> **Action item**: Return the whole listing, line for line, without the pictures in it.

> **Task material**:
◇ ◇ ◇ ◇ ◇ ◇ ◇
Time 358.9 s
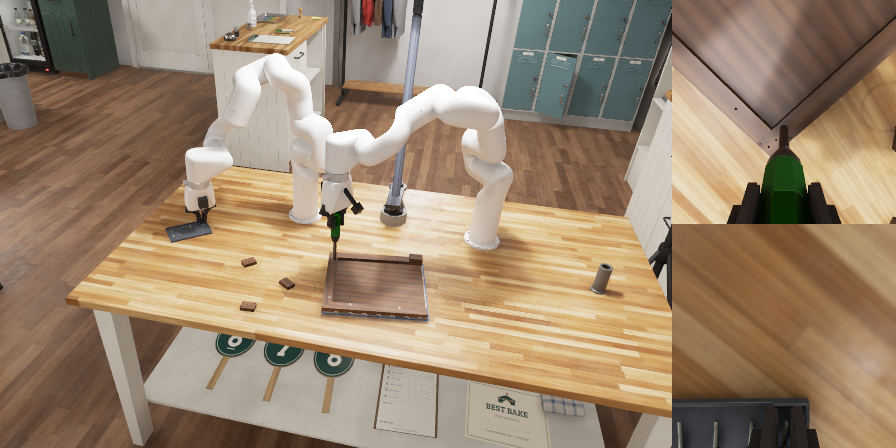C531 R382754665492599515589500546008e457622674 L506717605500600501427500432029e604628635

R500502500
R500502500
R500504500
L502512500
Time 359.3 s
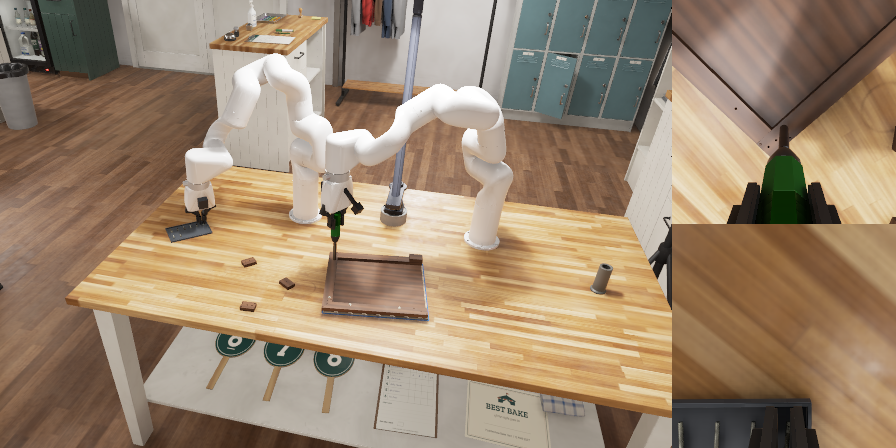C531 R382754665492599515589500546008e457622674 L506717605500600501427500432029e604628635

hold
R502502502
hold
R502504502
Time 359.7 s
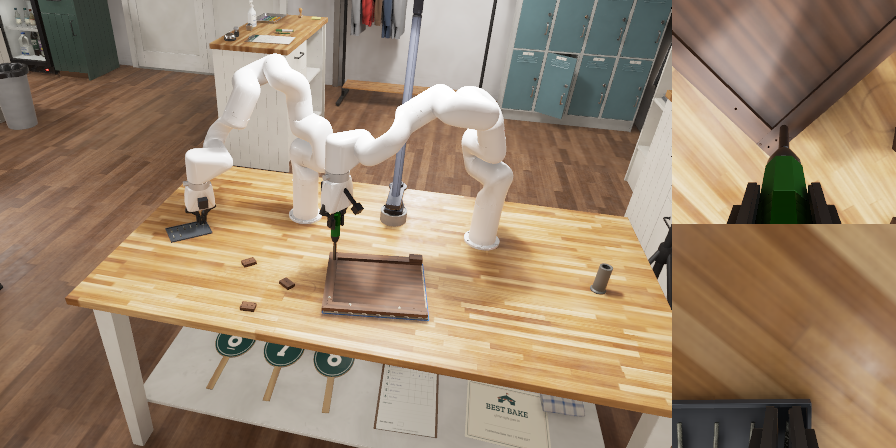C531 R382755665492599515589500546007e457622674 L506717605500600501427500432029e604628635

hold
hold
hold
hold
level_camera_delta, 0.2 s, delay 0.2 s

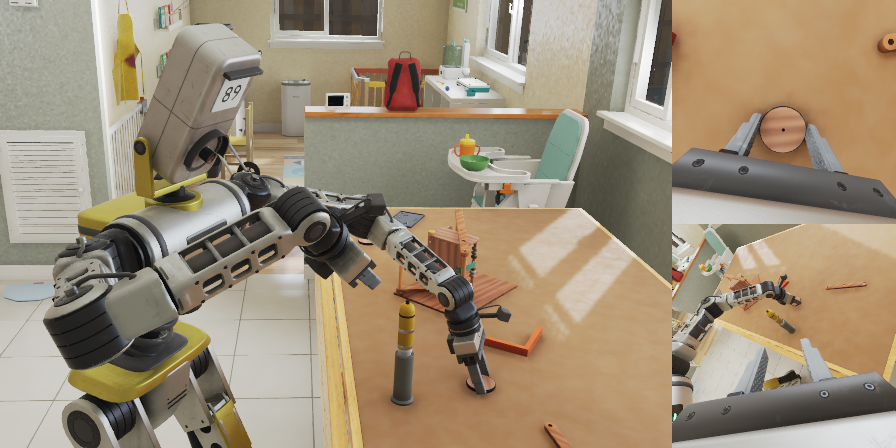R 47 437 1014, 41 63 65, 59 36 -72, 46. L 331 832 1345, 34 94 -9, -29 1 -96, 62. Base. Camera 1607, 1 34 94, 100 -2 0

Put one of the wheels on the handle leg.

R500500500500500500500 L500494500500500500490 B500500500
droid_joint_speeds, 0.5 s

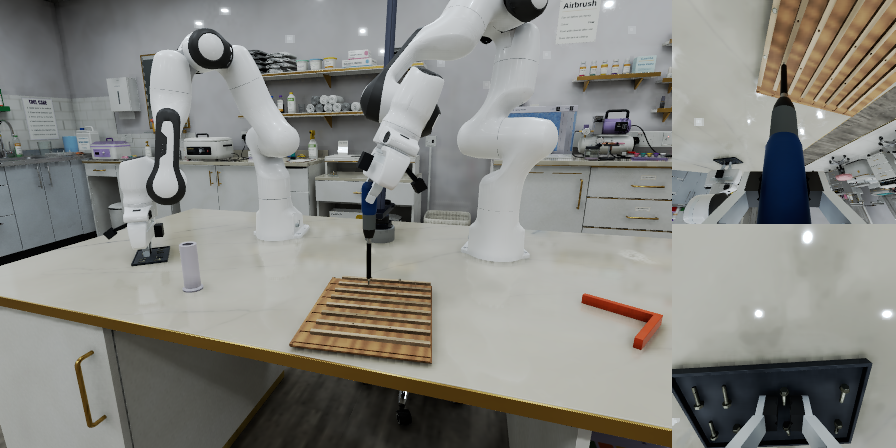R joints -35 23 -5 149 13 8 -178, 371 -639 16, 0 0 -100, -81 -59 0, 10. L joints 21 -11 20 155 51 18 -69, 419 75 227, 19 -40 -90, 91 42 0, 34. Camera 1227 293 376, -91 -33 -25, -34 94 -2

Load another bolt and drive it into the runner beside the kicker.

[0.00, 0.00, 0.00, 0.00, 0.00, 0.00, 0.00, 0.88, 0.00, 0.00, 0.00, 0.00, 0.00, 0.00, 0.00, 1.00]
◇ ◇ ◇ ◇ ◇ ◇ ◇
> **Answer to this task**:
Time 358.9 s
C531 R382754665492599515589500546008e457622674 L506717605500600501427500432029e604628635

R500502500
R500502500
R500504500
L502512500
Time 359.3 s
C531 R382754665492599515589500546008e457622674 L506717605500600501427500432029e604628635

hold
R502502502
hold
R502504502
Time 359.7 s
C531 R382755665492599515589500546007e457622674 L506717605500600501427500432029e604628635

hold
hold
hold
hold
level_camera_delta, 0.2 s, delay 0.2 s

R 47 437 1014, 41 63 65, 59 36 -72, 46. L 331 832 1345, 34 94 -9, -29 1 -96, 62. Base. Camera 1607, 1 34 94, 100 -2 0

Put one of the wheels on the handle leg.

R500500500500500500500 L500494500500500500490 B500500500
droid_joint_speeds, 0.5 s

R joints -35 23 -5 149 13 8 -178, 371 -639 16, 0 0 -100, -81 -59 0, 10. L joints 21 -11 20 155 51 18 -69, 419 75 227, 19 -40 -90, 91 42 0, 34. Camera 1227 293 376, -91 -33 -25, -34 94 -2

Load another bolt and drive it into the runner beside the kicker.

[0.00, 0.00, 0.00, 0.00, 0.00, 0.00, 0.00, 0.88, 0.00, 0.00, 0.00, 0.00, 0.00, 0.00, 0.00, 1.00]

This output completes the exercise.